[
https://issues.apache.org/jira/browse/STANBOL-89?page=com.atlassian.jira.plugin.system.issuetabpanels:all-tabpanel
]
Fabian Christ reopened STANBOL-89:
----------------------------------
Should be set to 'Resolved' instead of 'Closed'
> SolrYard uses string field for natural text queries
> ---------------------------------------------------
>
> Key: STANBOL-89
> URL: https://issues.apache.org/jira/browse/STANBOL-89
> Project: Stanbol
> Issue Type: Bug
> Components: Entity Hub
> Reporter: Rupert Westenthaler
> Assignee: Rupert Westenthaler
> Priority: Minor
>
> This describes a change to the way the SolrYard does index values with the
> data type xsd:string in order to improve the support for natural language
> text searches for such values. This change will remove a wrong assumption
> present in the current implementation. Details below!
> Background:
> The Entityhub distinguishes "natural language text" from normal values such
> as integer, floats, dates and string values. This is mainly because one might
> want to process natural language differently than normal string values. e.g.

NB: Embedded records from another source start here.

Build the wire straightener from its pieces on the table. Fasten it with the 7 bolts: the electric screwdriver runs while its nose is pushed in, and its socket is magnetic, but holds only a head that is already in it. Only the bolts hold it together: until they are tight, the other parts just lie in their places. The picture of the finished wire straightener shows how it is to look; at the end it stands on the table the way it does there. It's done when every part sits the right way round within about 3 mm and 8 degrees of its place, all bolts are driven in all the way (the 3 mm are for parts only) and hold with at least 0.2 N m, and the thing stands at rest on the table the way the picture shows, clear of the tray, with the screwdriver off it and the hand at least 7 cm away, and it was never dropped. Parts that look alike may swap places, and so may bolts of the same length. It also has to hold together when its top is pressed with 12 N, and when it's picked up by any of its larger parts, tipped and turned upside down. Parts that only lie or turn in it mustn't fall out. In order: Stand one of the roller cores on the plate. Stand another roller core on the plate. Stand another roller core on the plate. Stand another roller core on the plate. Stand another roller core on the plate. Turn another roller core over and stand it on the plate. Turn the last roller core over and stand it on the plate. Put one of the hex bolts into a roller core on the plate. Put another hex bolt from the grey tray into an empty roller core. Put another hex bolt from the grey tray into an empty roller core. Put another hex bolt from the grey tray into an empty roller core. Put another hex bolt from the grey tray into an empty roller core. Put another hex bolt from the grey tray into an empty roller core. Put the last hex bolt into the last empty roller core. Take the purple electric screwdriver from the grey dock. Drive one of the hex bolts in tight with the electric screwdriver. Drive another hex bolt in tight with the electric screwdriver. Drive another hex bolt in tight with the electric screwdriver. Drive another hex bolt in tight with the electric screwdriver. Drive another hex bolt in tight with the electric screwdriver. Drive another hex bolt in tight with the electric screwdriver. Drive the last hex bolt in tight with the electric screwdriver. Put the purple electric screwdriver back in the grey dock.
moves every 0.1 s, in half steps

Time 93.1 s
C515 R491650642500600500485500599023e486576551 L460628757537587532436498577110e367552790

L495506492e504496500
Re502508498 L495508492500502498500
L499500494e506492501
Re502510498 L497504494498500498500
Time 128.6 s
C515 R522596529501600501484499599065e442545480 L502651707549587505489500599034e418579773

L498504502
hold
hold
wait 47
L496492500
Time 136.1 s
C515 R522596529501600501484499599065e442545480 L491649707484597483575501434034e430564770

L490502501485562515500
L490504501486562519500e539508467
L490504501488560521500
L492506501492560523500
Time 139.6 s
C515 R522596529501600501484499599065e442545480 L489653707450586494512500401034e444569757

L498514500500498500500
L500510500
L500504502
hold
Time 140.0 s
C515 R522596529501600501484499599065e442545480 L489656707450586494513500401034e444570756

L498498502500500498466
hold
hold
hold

> When processing natural language text one might want to use things like white
> space separators, stop word filters and/or stemming, but for ISBN numbers,
> article numbers, postal codes using such algorithms will use to unwanted
> effects.
> This distinction is nothing special to the Entityhub, but also present within
> RDF. RDF defines "PlainLiterals" (with an optional xml:lang attribute) used
> to represent natural language text and "TypedLiterals" (with an optional xsd
> data type) to represent other values (including xsd:string). This is also
> represented in the RDF APIs incl. Clerezzas RDF model.
> Solr also provides a lot of functionality to improve the indexing and
> searching for natural language texts. Therefore the correct declaration of
> natural language texts and string values is of importance for getting the
> expected search results.
> For natural language texts the Solr schema.xml used by the SolrYard defines a
> fieldType that uses the WhitespaceTokenizer, StopFilterFactory,
> WordDelimiterFilter and LowerCaseFilter. For English texts also the
> SnowballPorterFilter (stemming) is used.
> In contrast to that string field do not use any Tokenizer.
> The Problem:
> A lot of developers of applications that produce RDF data do not correctly
> use the RDF APIs. It is often the case that TypedLiterals with the data type
> xsd:string are used to create literals representing natural language texts.
> This is often because typically RDF APIs provide some kind of LiteralFactory
> to create RDF Literals for Java Objects. So parsing an Java String instance
> representing a natural language text will create a TypedLiteral with the data
> type xsd:string. Even the Stanbol Enhancer is no exception to that because it
> also creates TypedLiterals holding natural language texts! Developers usually
> only use PlainLiterals if there is a requirement to specify the language.
> The Conclusion is that components MUST NOT assume that string values do not
> represent natural language texts. However they can also not assume that all
> string values are in fact natural language texts.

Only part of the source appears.